Following are eight steps 20-somethings can take to establish financial stability:
- Build your cash reserves, including an emergency fund. Unexpected expenses happen all the time, but if you have a cushion of savings, these unexpected expenses don’t have to derail you. Instead of draining your long-term savings account or falling into debt, you can simply use your cushion to stay on track, then rebuild your cushion for next time. How much should you set aside? Your cash reserves should cover six months’ worth of expenses. After you have this six-month cushion, you should also set aside a separate emergency fund, enough to cover 24 months’ of expenses for longer-term situations such as an extended illness. This may sound like a lot of work, but the small spending sacrifices you make as you build your cash reserves will be well worth what you gain in peace of mind.
- Participate in your company 401(k) or other retirement fund. This is probably the simplest and most tax-efficient way to save for retirement, so contribute the maximum allowed, if you can. (You can always fine-tune your contribution amount as you go.) Some employers will even match a percentage of what you contribute to the company 401(k) — this is basically free money, and another great reason to participate.

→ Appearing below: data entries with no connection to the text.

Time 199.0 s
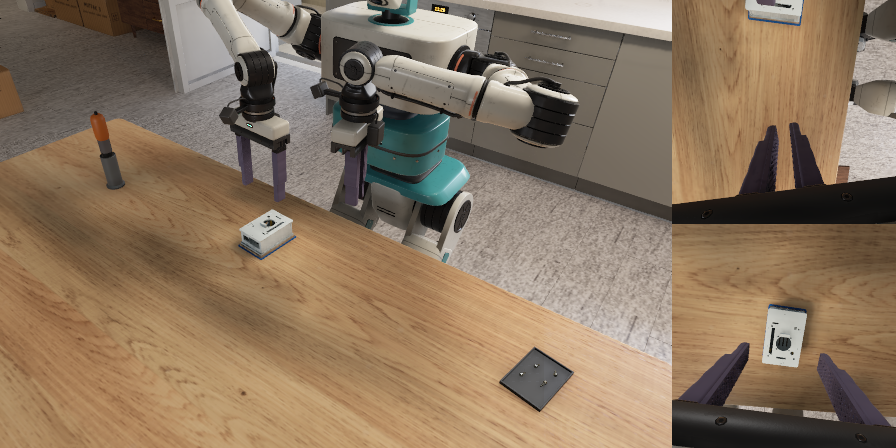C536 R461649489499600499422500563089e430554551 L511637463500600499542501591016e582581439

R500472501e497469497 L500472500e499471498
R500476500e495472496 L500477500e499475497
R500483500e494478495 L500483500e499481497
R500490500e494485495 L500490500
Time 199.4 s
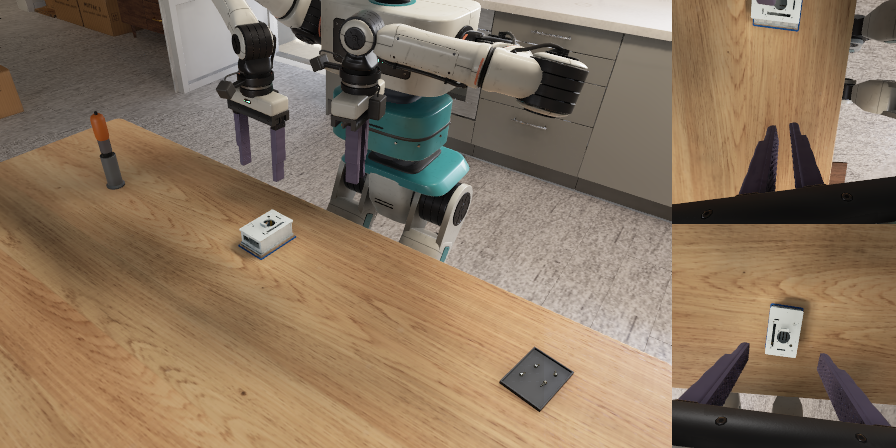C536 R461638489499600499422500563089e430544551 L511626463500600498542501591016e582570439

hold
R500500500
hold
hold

- Have just a little debt. This may seem counterintuitive, but you do want to carry some debt, rather than none at all. Open a credit card with a modest credit limit and use it regularly, then— and this is key—be sure to make all your monthly credit card payments on time and in full. Doing this will help you build a solid credit history. You’ll need it to qualify for a loan someday, like when the time comes to buy a house.
- Save 10% of your income every year. If you develop the habit of saving 10%, no matter how much you earn, you will always have the confidence of knowing you are living within your means. This step is also what makes many other key steps possible: for example, saving the down payment for a house, setting aside a college fund for the kids or saving for retirement. Think of saving 10% as the way you ensure that you will be able to make ongoing investments in your financial health, year after year.
- Save your bonus, overtime pay, or promotion pay. It is tempting to treat your year-end bonus or other unusual income as play money. Don’t do it! Instead, sock away these lump sum amounts immediately, then leave them alone. Before you know it, you will discover that you are most of the way to where you need to be for retirement.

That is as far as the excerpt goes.